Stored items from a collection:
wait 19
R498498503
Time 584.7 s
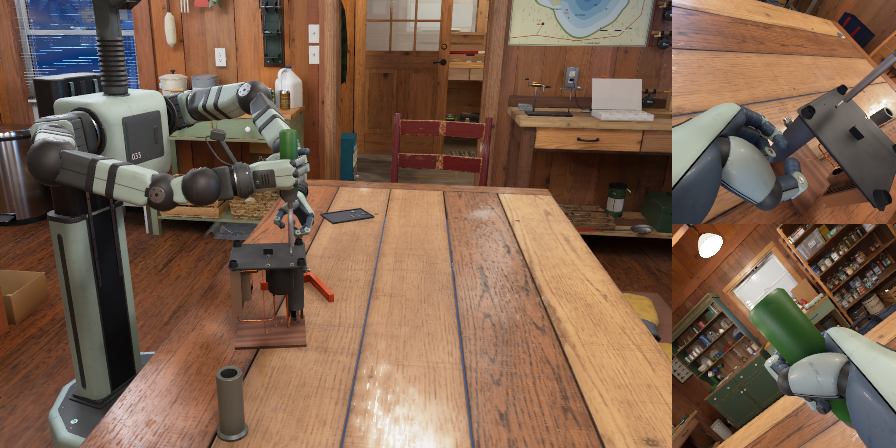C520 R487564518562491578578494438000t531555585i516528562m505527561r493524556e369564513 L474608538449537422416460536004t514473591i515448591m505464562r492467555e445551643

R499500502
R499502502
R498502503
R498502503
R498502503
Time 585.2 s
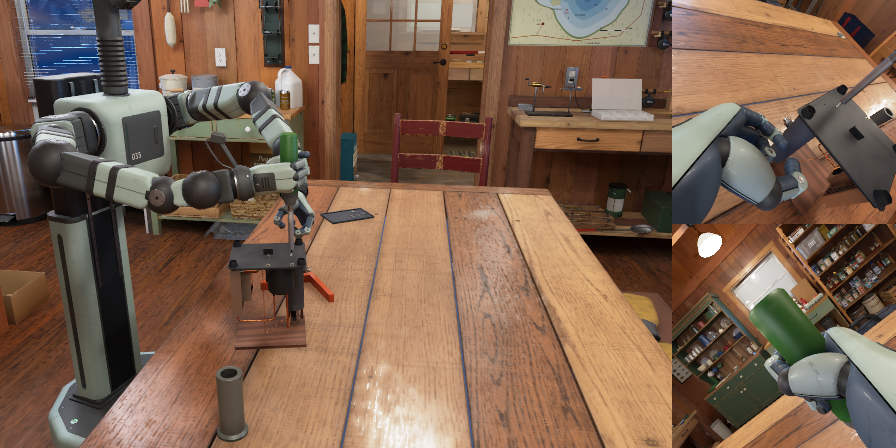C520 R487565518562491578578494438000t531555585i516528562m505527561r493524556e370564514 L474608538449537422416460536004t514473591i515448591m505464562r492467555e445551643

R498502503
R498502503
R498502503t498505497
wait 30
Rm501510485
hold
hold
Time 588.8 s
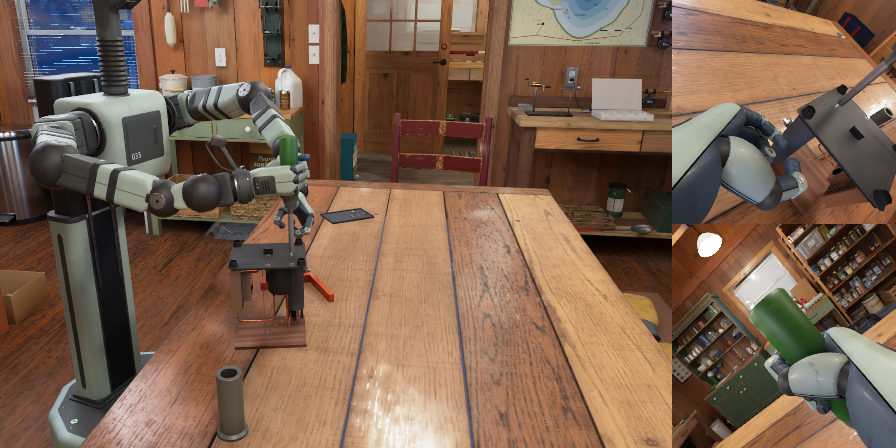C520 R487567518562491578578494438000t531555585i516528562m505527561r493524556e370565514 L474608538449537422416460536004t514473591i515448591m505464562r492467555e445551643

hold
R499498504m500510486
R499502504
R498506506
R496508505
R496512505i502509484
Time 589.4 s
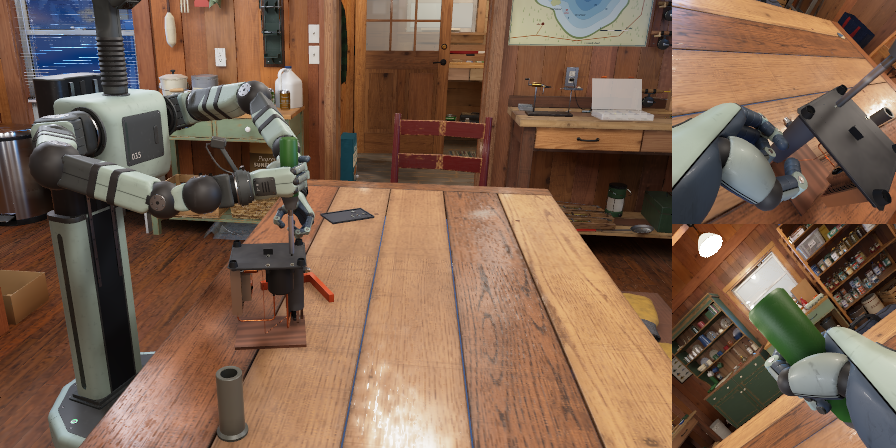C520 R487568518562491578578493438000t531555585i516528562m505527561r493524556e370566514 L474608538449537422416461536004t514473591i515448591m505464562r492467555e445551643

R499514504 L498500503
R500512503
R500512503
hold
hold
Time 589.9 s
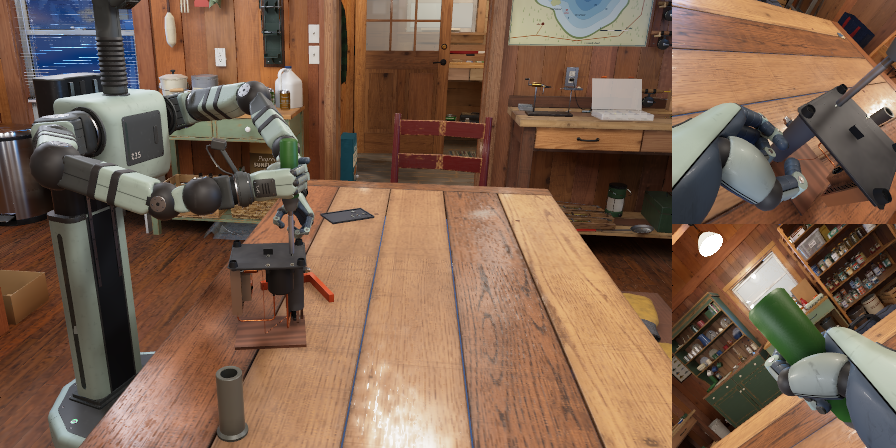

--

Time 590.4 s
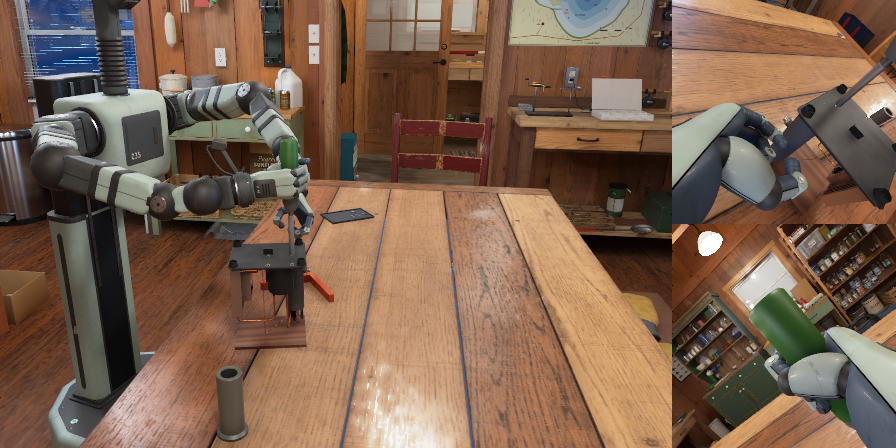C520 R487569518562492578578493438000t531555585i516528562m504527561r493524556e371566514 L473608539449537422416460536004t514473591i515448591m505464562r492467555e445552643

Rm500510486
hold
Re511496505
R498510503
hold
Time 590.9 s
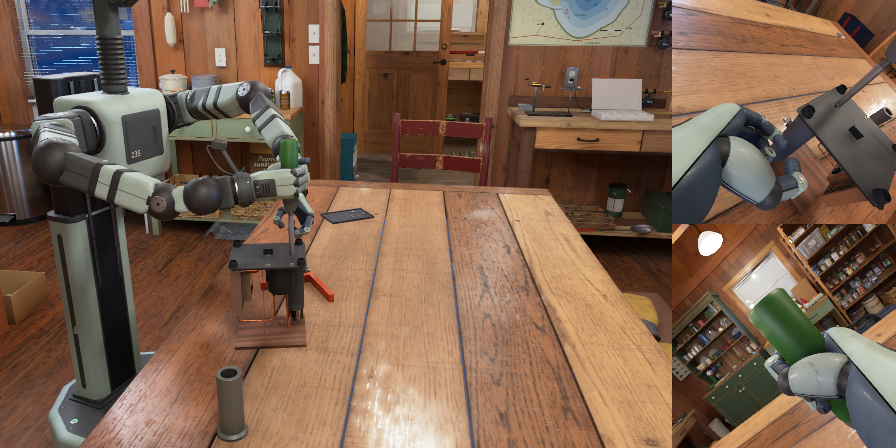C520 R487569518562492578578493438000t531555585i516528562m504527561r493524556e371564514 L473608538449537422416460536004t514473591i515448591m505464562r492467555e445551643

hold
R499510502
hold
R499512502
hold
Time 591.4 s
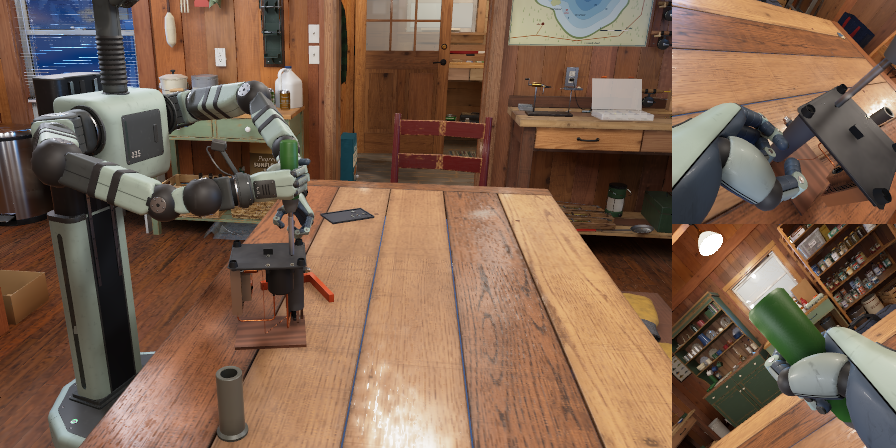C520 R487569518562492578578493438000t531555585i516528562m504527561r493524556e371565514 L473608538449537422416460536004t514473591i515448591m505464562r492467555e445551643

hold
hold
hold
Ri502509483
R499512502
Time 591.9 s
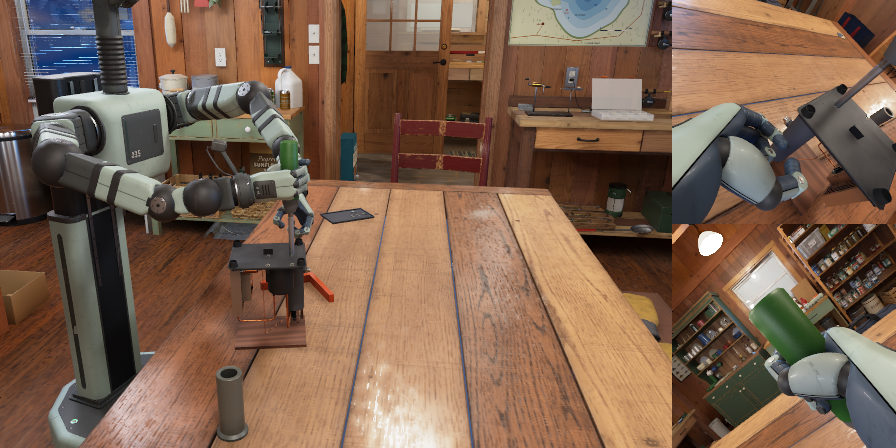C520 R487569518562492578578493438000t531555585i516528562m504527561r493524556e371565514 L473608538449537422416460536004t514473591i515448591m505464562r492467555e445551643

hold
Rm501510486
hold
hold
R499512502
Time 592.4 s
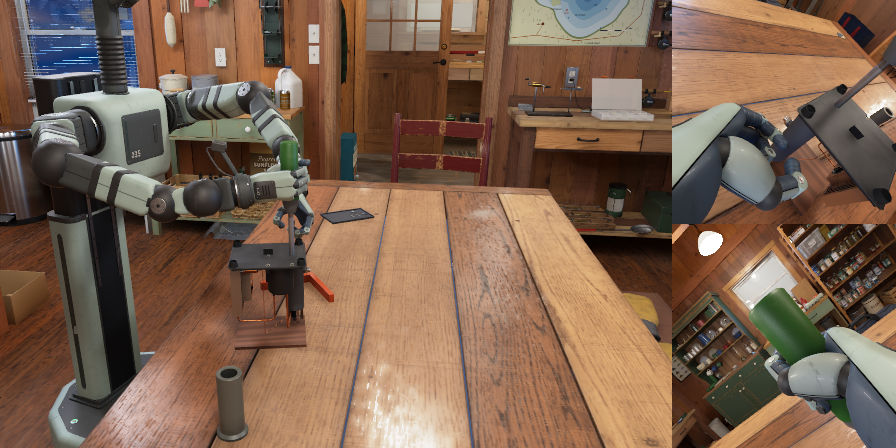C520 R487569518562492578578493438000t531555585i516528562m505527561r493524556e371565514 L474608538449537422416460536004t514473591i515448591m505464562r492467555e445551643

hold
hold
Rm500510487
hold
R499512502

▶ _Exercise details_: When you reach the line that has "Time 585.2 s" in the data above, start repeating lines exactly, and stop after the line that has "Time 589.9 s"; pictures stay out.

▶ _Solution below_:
Time 585.2 s
C520 R487565518562491578578494438000t531555585i516528562m505527561r493524556e370564514 L474608538449537422416460536004t514473591i515448591m505464562r492467555e445551643

R498502503
R498502503
R498502503t498505497
wait 30
Rm501510485
hold
hold
Time 588.8 s
C520 R487567518562491578578494438000t531555585i516528562m505527561r493524556e370565514 L474608538449537422416460536004t514473591i515448591m505464562r492467555e445551643

hold
R499498504m500510486
R499502504
R498506506
R496508505
R496512505i502509484
Time 589.4 s
C520 R487568518562491578578493438000t531555585i516528562m505527561r493524556e370566514 L474608538449537422416461536004t514473591i515448591m505464562r492467555e445551643

R499514504 L498500503
R500512503
R500512503
hold
hold
Time 589.9 s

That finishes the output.